Spike groaned; for the past, blended fearfully with the future, gleamed on his conscience with a brightness that appalled him. And what is that future, which is to make us happy or miserable through an endless vista of time? Is it not composed of an existence, in which conscience, released from the delusions and weaknesses of the body, sees all in its true colors, appreciates all, and punishes all? Such an existence would make every man the keeper of the record of his own transgressions, even to the most minute exactness. It would of itself mete out perfect justice, since the sin would be seen amid its accompanying facts, every aggravating or extenuating circumstance. Each man would be strictly punished according to his talents. As no one is without sin, it makes the necessity of an atonement indispensable, and, in its most rigid interpretation, it exhibits the truth of the scheme of salvation in the clearest colors. The soul, or conscience, that can admit the necessary degree of faith in that atonement, and in admitting,feelsits efficacy, throws the burthen of its own transgressions away, and remains forever in the condition of its original existence, pure, and consequently happy.
We do not presume to lay down a creed on this mighty and mysterious matter, in which all have so deep an interest, and concerning which so very small a portion of the human race think much, or think with any clearness when it does become the subject of their passing thoughts at all. We too well know our own ignorance to venture on dogmas which it has probably been intended that the mind of man should not yet grapple with and comprehend. To return to our subject.
Stephen Spike was now made to feel the incubus-load, which perseverance in sin heaps on the breast of the reckless offender. What was the most grievous of all, his power to shake off this dead weight was diminished in precisely the same proportion as the burthen was increased, the moral force of every man lessening in a very just ratio to the magnitude of his delinquencies. Bitterly did this deep offender struggle with his conscience, and little did his half-unsexed wife know how to console or aid him. Jack had been superficially instructed in the dogmas of her faith, in childhood and youth, as most persons are instructed in what are termed Christian communities—had been made to learn the Catechism, the Lord's Prayer, and the Creed—and had been left to set up for herself on this small capital, in the great concern of human existence, on her marriage and entrance on the active business of life. When the manner in which she had passed the last twenty years is remembered, no one can be surprised to learn that Jack was of little assistance to her husband in his extremity. Rose made an effort to administer hope and consolation, but the terrible nature of the struggle she witnessed, induced her to send for the chaplain of the Poughkeepsie. This divine prayed with the dying man; but even he, in the last moments of the sufferer, was little more than a passive but shocked witness of remorse, suspended over the abyss of eternity in hopeless dread. We shall not enter into the details of the revolting scene, but simply add that curses, blasphemy, tremulous cries for mercy, agonized entreaties to be advised, and sullen defiance, were all strangely and fearfully blended. In the midst of one of these revolting paroxysms Spike breathed his last. A few hours later his body was interred in the sands of the shore. It may be well to say in this place, that the hurricane of 1846, which is known to have occurred only a few months later, swept off the frail covering and that the body was washed away to leave its bones among the wrecks and relics of the Florida Reef.

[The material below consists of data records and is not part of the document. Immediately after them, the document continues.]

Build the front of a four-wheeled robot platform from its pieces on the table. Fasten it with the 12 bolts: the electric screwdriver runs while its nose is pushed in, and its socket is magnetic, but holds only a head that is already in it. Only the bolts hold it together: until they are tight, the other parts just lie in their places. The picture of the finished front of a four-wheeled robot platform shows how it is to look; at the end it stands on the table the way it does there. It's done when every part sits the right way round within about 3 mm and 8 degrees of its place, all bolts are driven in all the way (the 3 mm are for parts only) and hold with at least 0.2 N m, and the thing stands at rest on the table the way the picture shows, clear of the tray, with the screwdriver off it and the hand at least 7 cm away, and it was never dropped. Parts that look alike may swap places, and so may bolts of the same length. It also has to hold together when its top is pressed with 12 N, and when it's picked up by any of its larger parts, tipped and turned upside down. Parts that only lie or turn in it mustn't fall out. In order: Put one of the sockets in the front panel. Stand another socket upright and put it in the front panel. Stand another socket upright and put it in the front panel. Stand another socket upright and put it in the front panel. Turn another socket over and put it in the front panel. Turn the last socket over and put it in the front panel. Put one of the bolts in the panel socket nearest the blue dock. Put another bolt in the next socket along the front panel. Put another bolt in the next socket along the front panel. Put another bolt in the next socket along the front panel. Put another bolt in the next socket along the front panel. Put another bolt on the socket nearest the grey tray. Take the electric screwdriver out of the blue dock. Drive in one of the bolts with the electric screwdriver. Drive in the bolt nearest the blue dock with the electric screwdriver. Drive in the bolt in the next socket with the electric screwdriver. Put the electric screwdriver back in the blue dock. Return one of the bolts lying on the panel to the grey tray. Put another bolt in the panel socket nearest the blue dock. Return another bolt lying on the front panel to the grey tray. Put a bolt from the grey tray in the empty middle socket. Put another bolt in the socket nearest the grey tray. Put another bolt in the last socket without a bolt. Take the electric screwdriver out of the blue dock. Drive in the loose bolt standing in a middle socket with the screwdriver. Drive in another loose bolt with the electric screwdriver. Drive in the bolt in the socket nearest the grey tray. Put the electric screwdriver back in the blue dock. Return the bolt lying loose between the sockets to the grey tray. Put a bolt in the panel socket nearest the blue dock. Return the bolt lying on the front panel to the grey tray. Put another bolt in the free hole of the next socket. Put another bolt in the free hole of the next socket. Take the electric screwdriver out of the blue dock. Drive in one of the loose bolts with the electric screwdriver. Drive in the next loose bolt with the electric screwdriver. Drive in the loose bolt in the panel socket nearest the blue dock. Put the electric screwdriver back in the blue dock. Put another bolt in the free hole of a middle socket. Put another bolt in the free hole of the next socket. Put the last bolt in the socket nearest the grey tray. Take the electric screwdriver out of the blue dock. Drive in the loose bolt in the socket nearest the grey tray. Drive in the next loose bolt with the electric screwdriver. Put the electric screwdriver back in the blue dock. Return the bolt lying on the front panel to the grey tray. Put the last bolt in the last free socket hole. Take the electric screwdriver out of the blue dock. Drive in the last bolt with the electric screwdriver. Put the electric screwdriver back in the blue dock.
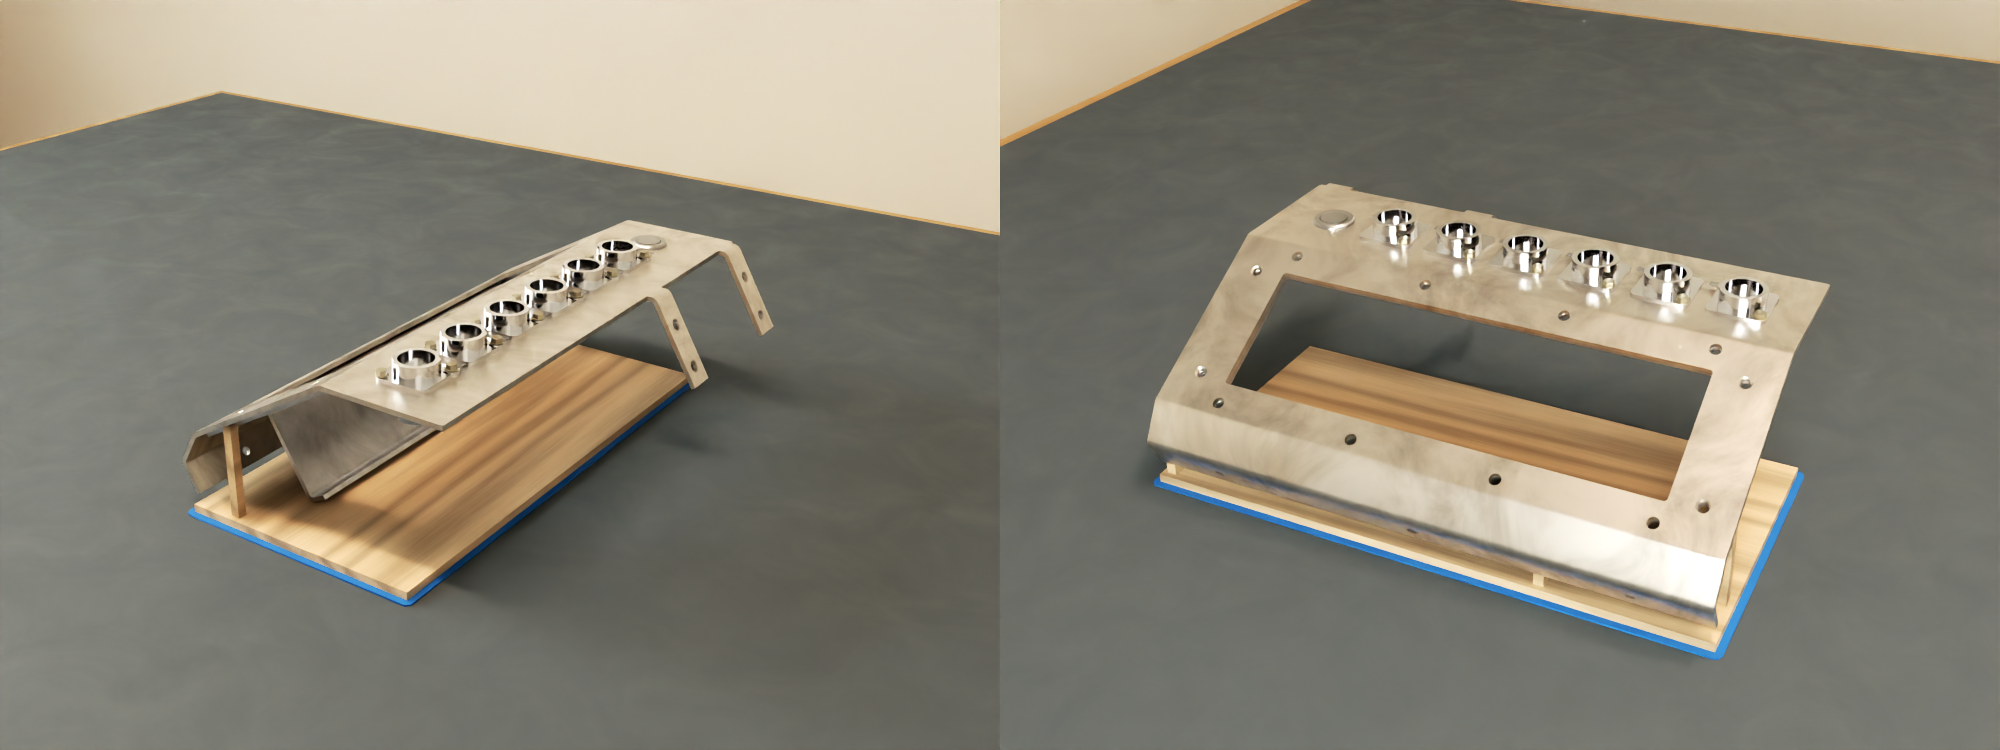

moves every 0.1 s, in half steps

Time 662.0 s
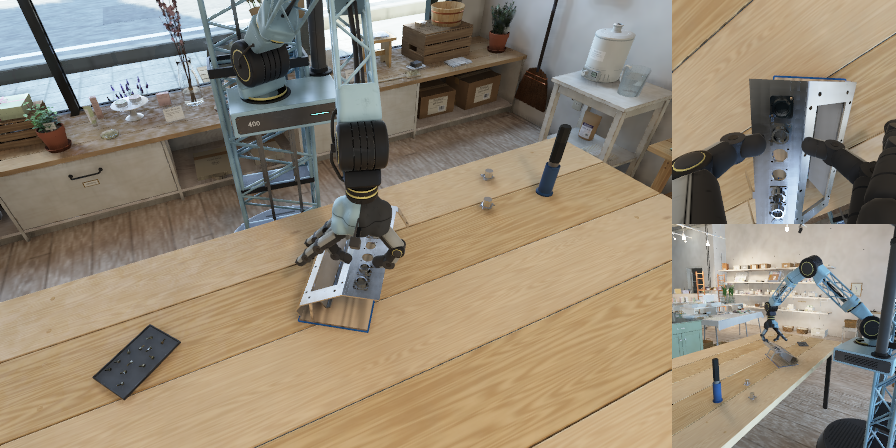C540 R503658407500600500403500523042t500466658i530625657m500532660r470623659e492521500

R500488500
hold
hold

Mulford did not return from his fruitless expedition in quest of the remains of Mrs. Budd, until after the death and interment of Spike. As nothing remained to be done at Key West, he and Rose accompanied by Jack Tier, took passage for Charleston in the first convenient vessel that offered. Two days before they sailed, the Poughkeepsie went out to cruise in the gulf, agreeably to her general orders. The evening previously Capt. Mull, Wallace, and the chaplain, passed with the bridegroom and bride, when the matter of the doubloons found in the boat was discussed. It was agreed that Jack Tier should have them; and into her hands the bag was now placed. On this occasion, to oblige the officers, Jack went into a narrative of all she had seen and suffered, from the moment when abandoned by her late husband down to that when she found him again. It was a strange account, and one filled with surprising adventures. In most of the vessels inwhich she had served, Jack had acted in the steward's department, though she had frequently done duty as a fore-mast hand. In strength and skill she admitted that she had often failed; but in courage, never. Having been given reason to think her husband was reduced to serving in a vessel of war, she had shipped on board a frigate bound to the Mediterranean, and had actually made a whole cruise as a ward-room boy on that station. While thus employed she had met with two of the gentlemen present; Capt. Mull and Mr. Wallace. The former was then first lieutenant of the frigate, and the latter a passed-midshipman; and in these capacities both had been well known to her. As the name she then bore was the same as that under which she now "hailed," these officers were soon made to recollect her, though Jack was no longer the light, trim-built lad he had then appeared to be. Neither of the gentlemen named had made the whole cruise in the ship, but each had been promoted and transferred to another craft, after being Jack's shipmate rather more than a year. This information greatly facilitated the affair of the doubloons.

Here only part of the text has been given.